I agree with doc thelma. Every decision to have a second (or third, or whatever number) child has implications specifically on the first child. I wanted a second child to accompany my first child through life, and hopefully adulthood; to navigate the waters of their parents' old age with support from each other; to provide a playmate, friend, and companion to teach compassion, patience, sharing and love. I also considered that children with siblings have statistically lower IQs, that they would likely not be able to attend private schools, or have other pricey academic benefits, due to the financial constraints of additional children. The fact that anyone would criticize you for considering the positive impact a sibling could have on Archer just proves that too many people need to find fault wherever they look. Shame on them. You and Noel are awesome parents.

Anonymous said...

You have beautiful children. I think they'll be good for each other.

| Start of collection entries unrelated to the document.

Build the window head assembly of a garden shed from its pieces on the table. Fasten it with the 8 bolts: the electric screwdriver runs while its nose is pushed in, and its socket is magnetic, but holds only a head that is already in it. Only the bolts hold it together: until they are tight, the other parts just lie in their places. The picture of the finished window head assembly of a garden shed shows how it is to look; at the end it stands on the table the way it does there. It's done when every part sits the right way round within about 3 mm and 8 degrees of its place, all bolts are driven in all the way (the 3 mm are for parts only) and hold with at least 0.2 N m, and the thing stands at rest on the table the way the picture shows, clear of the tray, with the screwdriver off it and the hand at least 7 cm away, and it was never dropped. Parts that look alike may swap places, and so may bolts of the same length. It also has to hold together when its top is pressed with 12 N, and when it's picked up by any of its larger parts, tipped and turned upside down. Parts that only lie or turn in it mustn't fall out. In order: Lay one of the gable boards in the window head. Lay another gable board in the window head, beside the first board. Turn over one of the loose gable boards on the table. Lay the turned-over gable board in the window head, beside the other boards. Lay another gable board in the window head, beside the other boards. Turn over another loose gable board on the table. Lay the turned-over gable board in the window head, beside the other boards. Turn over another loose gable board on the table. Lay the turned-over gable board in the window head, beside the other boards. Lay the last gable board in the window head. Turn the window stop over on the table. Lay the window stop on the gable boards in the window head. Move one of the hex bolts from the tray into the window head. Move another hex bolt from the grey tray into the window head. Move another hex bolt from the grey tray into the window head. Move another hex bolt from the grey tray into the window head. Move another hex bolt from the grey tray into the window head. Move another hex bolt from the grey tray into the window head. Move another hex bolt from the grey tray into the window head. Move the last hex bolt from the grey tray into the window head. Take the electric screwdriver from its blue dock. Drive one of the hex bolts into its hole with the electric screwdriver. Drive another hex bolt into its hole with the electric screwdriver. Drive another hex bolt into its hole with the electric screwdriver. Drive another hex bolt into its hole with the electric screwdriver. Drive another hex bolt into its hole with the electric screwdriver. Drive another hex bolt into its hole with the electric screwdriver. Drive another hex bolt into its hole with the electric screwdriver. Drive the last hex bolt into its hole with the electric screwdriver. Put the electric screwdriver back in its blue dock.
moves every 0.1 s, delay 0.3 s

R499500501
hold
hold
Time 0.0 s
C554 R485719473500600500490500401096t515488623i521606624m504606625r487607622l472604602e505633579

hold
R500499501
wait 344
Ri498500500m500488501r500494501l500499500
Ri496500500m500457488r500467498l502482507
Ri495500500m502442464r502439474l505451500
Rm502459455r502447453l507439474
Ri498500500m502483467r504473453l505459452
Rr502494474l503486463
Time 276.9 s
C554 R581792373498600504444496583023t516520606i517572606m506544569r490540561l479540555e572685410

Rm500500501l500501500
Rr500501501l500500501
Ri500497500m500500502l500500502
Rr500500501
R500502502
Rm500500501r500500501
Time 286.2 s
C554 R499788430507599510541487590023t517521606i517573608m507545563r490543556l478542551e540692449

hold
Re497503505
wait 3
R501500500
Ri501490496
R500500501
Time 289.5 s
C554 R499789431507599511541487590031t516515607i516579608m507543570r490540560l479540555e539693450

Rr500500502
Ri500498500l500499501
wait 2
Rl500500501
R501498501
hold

If I may make a comment on having more than one child to (save? prevent? protect?) one's first offspring from being an "only child." I want to go on record as being very much in favor of only children. I'm one and so is my son. We're both like people but we're also very comfortable with being by ourselves. Neither are we selfish, spoiled or odd, as only children are sometimes labeled. My husband has two siblings, one of whom refuses to talk to him (long story) and the other whom he rarely sees. His childhood was a nightmare of jealousy and com petition. Mine was placid and I felt very loved. It seems prejudice against only children is one of the few prejudices left that people feel very safe in expressing openly. My husband and I have the resources to send our son the the best schools and to take him with us when we travel throughout the world. Being an only child has given him many opportunities he wouldn't have experienced if we had to count pennies because we had more children to provide for.